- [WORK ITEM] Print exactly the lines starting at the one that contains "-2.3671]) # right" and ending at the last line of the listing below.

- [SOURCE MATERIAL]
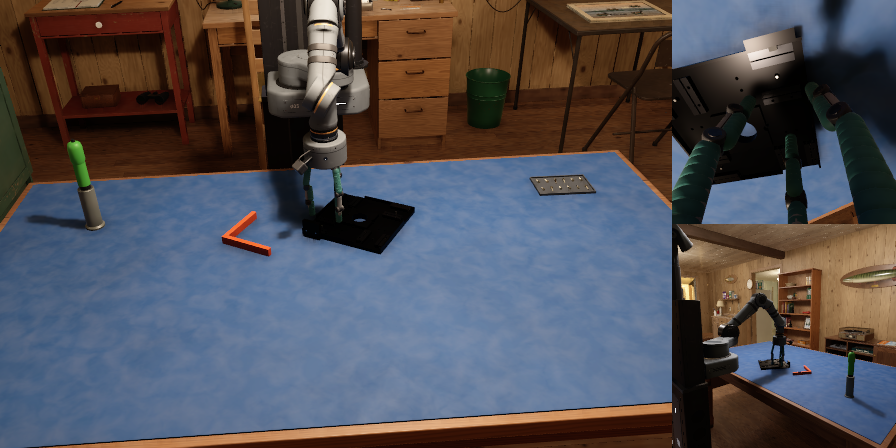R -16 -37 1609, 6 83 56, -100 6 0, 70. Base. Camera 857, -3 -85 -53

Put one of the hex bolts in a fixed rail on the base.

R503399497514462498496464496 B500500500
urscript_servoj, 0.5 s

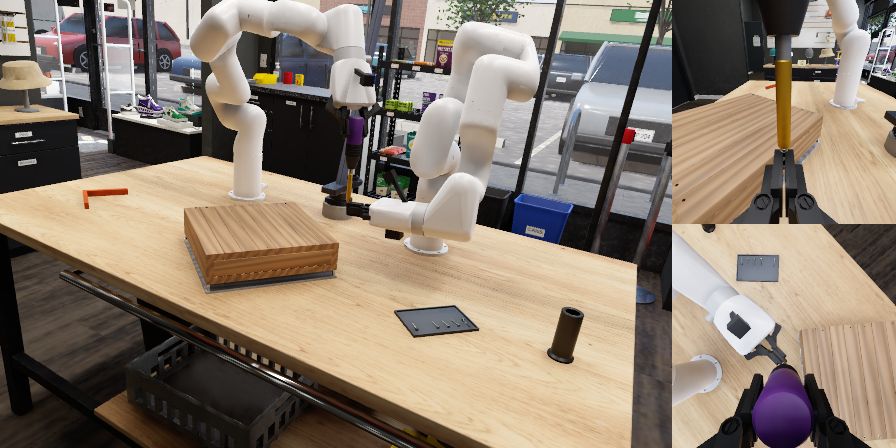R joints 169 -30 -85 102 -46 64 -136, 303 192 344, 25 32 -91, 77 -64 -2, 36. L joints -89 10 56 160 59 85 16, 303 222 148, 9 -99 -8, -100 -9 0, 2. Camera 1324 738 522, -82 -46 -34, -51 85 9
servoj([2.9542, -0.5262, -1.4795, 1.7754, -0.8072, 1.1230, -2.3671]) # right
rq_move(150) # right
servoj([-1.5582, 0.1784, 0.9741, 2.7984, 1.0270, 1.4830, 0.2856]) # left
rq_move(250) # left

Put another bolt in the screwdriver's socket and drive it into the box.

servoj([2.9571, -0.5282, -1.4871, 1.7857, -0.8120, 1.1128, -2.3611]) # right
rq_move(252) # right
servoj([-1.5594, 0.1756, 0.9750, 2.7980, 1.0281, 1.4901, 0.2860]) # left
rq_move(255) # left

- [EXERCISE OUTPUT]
servoj([2.9542, -0.5262, -1.4795, 1.7754, -0.8072, 1.1230, -2.3671]) # right
rq_move(150) # right
servoj([-1.5582, 0.1784, 0.9741, 2.7984, 1.0270, 1.4830, 0.2856]) # left
rq_move(250) # left

Put another bolt in the screwdriver's socket and drive it into the box.

servoj([2.9571, -0.5282, -1.4871, 1.7857, -0.8120, 1.1128, -2.3611]) # right
rq_move(252) # right
servoj([-1.5594, 0.1756, 0.9750, 2.7980, 1.0281, 1.4901, 0.2860]) # left
rq_move(255) # left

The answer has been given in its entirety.